For examples or tests, run it in a daemon thread:

import threading

threading.Thread(
    target=serve,
    args=(worker, CalcService(), "driver:0"),
    daemon=True,
).start()

serve() can infer peer only when exactly one peer is connected. Pass peer=... explicitly in multi-peer services.

Server dispatch settings:

Setting Purpose
max_workers= Overrides the handler dispatch pool size.
SLIME_RPC_SERVER_WORKERS Default handler pool size when max_workers is unset.
@method(parallel=True) Allows a handler to run concurrently on the same service instance.

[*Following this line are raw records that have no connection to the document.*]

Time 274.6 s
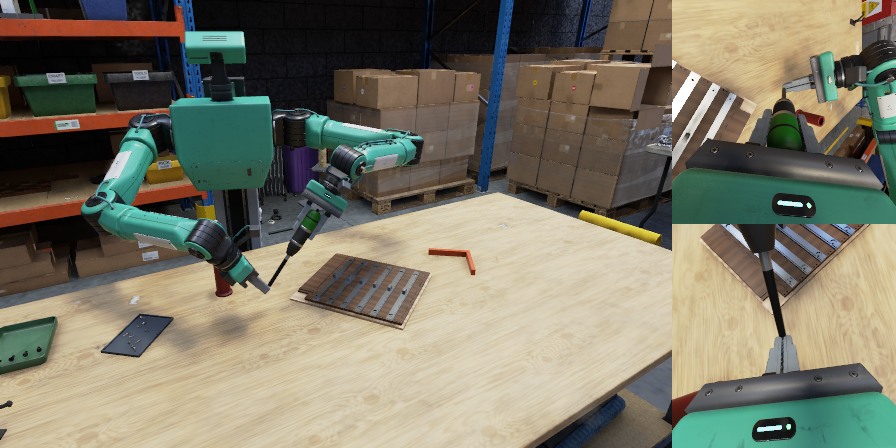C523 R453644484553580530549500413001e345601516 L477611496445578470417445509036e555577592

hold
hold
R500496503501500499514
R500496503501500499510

Handlers are serialized by default under a per-service lock. This is safer for stateful services such as model runners, NCCL workers, and shared PyTorch objects.

Client Side

Create a proxy from the client PeerAgent to the worker alias:

from dlslime.rpc import proxy

calc = proxy(driver, "worker:0", CalcService)

future = calc.add(1, 2)
assert future.wait(timeout=30.0) == 3

echo_future = calc.echo("hello")
assert echo_future.wait() == "echo: hello"

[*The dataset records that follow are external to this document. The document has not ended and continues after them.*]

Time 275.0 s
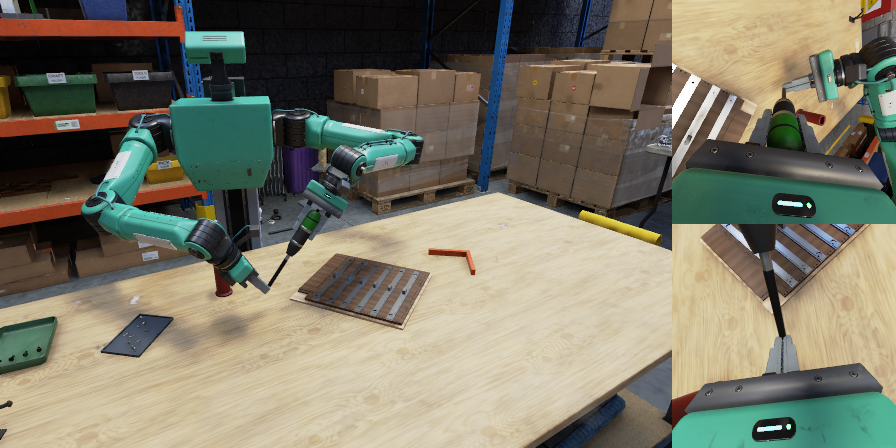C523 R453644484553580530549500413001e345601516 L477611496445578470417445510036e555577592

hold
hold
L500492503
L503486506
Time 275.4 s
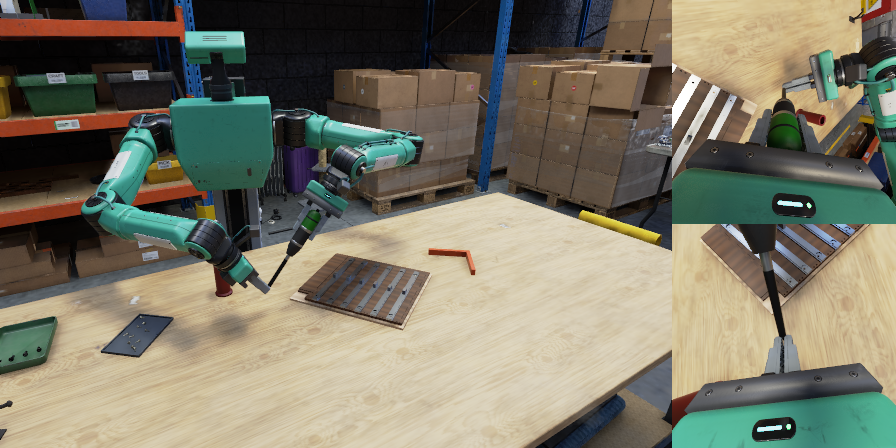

Every proxy call returns a future. Use wait() to receive the result:

result = calc.add(1, 2).wait()

Wait for several calls in order:

from dlslime.rpc import wait_all

futures = [calc.add(i, i * 10) for i in range(5)]
results = wait_all(futures, timeout=30.0)

Channel Buffers

SlimeRPC creates an RDMA mailbox channel per (local_agent, peer_agent) pair. The channel registers receive memory under names like:

rpc:mailbox:<local_alias>:<peer_alias>

Buffer controls:

Setting Default Purpose
agent._rpc_buffer_size 32_000_000 bytes Per-inflight request/reply slot size.
agent._rpc_max_inflight SLIME_RPC_MAX_INFLIGHT or 16 Number of receive slots.
SLIME_RPC_MAX_INFLIGHT 16 Environment fallback for max inflight RPCs.

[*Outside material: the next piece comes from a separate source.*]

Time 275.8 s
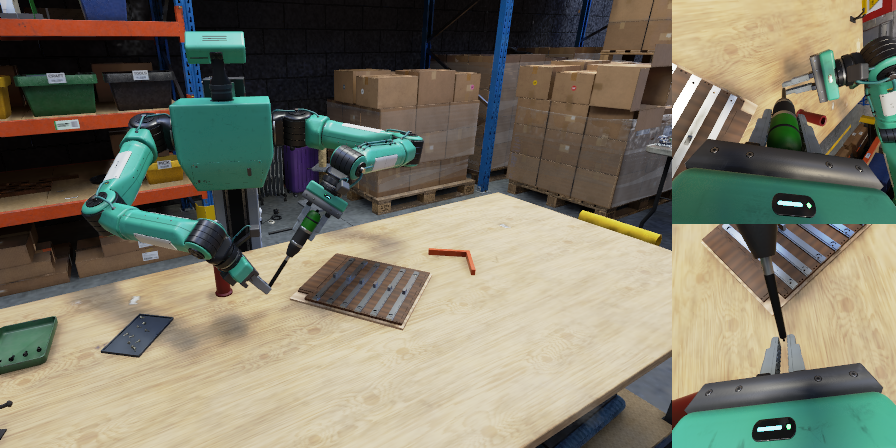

Set these before creating the proxy or starting serve():

driver._rpc_buffer_size = 64 * 1024 * 1024
driver._rpc_max_inflight = 8
worker._rpc_buffer_size = 64 * 1024 * 1024
worker._rpc_max_inflight = 8

Client and worker should use compatible slot sizes for large payloads.

Raw Mode

Use @method(raw=True) to bypass pickle. Raw handlers receive the channel, a request pointer, and request byte length:

import ctypes
from dlslime.rpc import method


class RawEcho:
    @method(raw=True)
    def echo(self, channel, ptr, nbytes):
        request = bytes((ctypes.c_char * nbytes).from_address(ptr))
        return request.upper()

The client passes one bytes payload and receives bytes:

raw = proxy(driver, "worker:0", RawEcho)
response = raw.echo(b"hello").wait()
assert response == b"HELLO"

This is the right mode for FlatBuffers, Cap'n Proto, protobuf bytes, or custom binary layouts. See examples/python/rpc_flatbuf_example.py for a complete FlatBuffers loopback.

In-Place Raw Replies

For very small hot-path handlers, @method(raw=True, inplace=True) lets the handler write the reply directly into the registered send buffer:

class InplaceService:
    @method(raw=True, inplace=True)
    def echo(self, req_ptr, req_nbytes, resp_ptr, resp_cap) -> int:
        n = min(req_nbytes, resp_cap)
        ctypes.memmove(resp_ptr, req_ptr, n)
        return n

The handler must return the number of bytes written. While the handler runs, the session send lock is held, so use this only for very short handlers.

Error Handling

Common client-visible errors:

Error Meaning
RpcTimeoutError future.wait(timeout=...) timed out.
RemoteRpcError The remote handler raised an exception.
RpcError Base class for SlimeRPC client-visible errors.
from dlslime.rpc import RemoteRpcError, RpcTimeoutError

try:
    result = calc.add(1, 2).wait(timeout=1.0)
except RpcTimeoutError:
    ...
except RemoteRpcError as exc:
    print(exc.type_name, exc.message)

One-Shot Serving

serve_once() dispatches exactly one incoming call and returns. It is useful for tests and controlled loops:

from dlslime.rpc import serve_once

serve_once(worker, CalcService(), peer="driver:0")

RNR Monitoring

For RDMA receiver-not-ready debugging, use SoftRnrMonitor:

from dlslime.rpc import SoftRnrMonitor

monitor = SoftRnrMonitor()
monitor.snapshot()

# run workload

print(monitor.delta())
print(monitor.total_delta())

Full Examples

  • examples/python/rpc_example.py: typed pickle RPC loopback.
  • examples/python/rpc_flatbuf_example.py: raw FlatBuffers RPC loopback.
  • bench/python/rpc_bench_slime_worker.py: benchmark worker.
  • bench/python/rpc_bench_slime_driver.py: benchmark driver.